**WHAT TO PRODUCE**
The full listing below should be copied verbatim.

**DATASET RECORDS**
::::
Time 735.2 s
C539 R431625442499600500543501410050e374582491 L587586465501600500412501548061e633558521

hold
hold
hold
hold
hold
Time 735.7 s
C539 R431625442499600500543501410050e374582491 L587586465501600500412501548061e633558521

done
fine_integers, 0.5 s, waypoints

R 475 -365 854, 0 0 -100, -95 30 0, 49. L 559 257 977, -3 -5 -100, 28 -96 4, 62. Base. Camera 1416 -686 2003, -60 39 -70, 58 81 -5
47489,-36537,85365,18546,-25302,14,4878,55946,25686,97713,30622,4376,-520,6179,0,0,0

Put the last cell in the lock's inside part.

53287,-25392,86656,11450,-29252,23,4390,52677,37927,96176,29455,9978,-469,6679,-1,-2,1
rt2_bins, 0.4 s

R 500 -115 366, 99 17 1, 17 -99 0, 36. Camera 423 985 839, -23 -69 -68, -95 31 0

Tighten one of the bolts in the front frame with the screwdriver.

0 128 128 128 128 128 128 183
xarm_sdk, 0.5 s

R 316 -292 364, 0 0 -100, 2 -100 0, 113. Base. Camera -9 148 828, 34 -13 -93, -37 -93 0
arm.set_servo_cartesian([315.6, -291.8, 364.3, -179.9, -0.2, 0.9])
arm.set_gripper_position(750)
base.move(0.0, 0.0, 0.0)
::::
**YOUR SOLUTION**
Time 735.2 s
C539 R431625442499600500543501410050e374582491 L587586465501600500412501548061e633558521

hold
hold
hold
hold
hold
Time 735.7 s
C539 R431625442499600500543501410050e374582491 L587586465501600500412501548061e633558521

done
fine_integers, 0.5 s, waypoints

R 475 -365 854, 0 0 -100, -95 30 0, 49. L 559 257 977, -3 -5 -100, 28 -96 4, 62. Base. Camera 1416 -686 2003, -60 39 -70, 58 81 -5
47489,-36537,85365,18546,-25302,14,4878,55946,25686,97713,30622,4376,-520,6179,0,0,0

Put the last cell in the lock's inside part.

53287,-25392,86656,11450,-29252,23,4390,52677,37927,96176,29455,9978,-469,6679,-1,-2,1
rt2_bins, 0.4 s

R 500 -115 366, 99 17 1, 17 -99 0, 36. Camera 423 985 839, -23 -69 -68, -95 31 0

Tighten one of the bolts in the front frame with the screwdriver.

0 128 128 128 128 128 128 183
xarm_sdk, 0.5 s

R 316 -292 364, 0 0 -100, 2 -100 0, 113. Base. Camera -9 148 828, 34 -13 -93, -37 -93 0
arm.set_servo_cartesian([315.6, -291.8, 364.3, -179.9, -0.2, 0.9])
arm.set_gripper_position(750)
base.move(0.0, 0.0, 0.0)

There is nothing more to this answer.